Despite all these moves toward improving buildings, there is a “status quo bias” that can stand in the way of change, says George Benson, the manager of economic transformation with the Vancouver Economic Commission, a non-profit that supports the city’s development.

“If you make money, and you have 50 orders until the end of the year, it’s pretty hard to motivate yourself to say ‘well, why would I change? I’m making money, I have a successful business.”

Deborah Harford, an adaptation expert at Simon Fraser University, says that if you leave things to the market, change won’t happen fast enough because many people “don’t want to spend the extra money.”

This is where the right mix of regulations and incentives, like subsidies and rebates come in.
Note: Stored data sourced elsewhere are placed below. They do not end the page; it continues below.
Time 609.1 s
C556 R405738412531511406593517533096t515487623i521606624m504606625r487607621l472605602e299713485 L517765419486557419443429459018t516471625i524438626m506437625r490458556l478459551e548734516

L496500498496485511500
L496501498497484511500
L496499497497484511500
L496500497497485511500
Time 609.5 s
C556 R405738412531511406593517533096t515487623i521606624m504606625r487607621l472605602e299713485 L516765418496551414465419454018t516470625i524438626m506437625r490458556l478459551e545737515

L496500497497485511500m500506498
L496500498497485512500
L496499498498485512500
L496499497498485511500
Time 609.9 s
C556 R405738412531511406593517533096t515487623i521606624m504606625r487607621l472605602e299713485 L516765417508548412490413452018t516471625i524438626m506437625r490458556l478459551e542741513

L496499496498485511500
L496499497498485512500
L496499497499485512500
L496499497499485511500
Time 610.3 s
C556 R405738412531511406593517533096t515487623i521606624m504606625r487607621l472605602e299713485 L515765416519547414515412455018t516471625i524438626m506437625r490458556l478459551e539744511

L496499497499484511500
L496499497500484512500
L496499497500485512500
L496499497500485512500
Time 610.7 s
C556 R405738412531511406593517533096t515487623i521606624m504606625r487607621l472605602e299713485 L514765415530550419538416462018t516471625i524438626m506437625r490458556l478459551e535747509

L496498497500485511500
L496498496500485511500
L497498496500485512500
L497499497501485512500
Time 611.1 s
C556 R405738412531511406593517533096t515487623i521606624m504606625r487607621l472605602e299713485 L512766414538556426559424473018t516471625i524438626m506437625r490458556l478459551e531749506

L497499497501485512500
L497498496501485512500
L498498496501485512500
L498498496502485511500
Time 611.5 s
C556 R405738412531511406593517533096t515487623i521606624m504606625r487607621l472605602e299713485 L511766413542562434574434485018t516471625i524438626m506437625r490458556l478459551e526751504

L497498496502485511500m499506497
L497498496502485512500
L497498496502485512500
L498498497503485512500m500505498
But, she says, those regulations have to be clear and standardized.

Harford points to a system right now where one municipality adheres to a set of rules, while another “literally next door” follows another.

To change that, B.C. has come up with what’s known as a ‘step code’ to incrementally make buildings more energy-efficient right across the province.

Then there are municipalities like Vancouver that are aggressively trying to get ahead of the curve – it’s not waiting around to set the standard.

By acting now, Smith insists, Vancouver is actually “saving a lot of pain and a lot of cost” for its residents down the road.

“Climate (change) is obviously getting worse and worse every year, and at some point, governments will have to just get really aggressive.”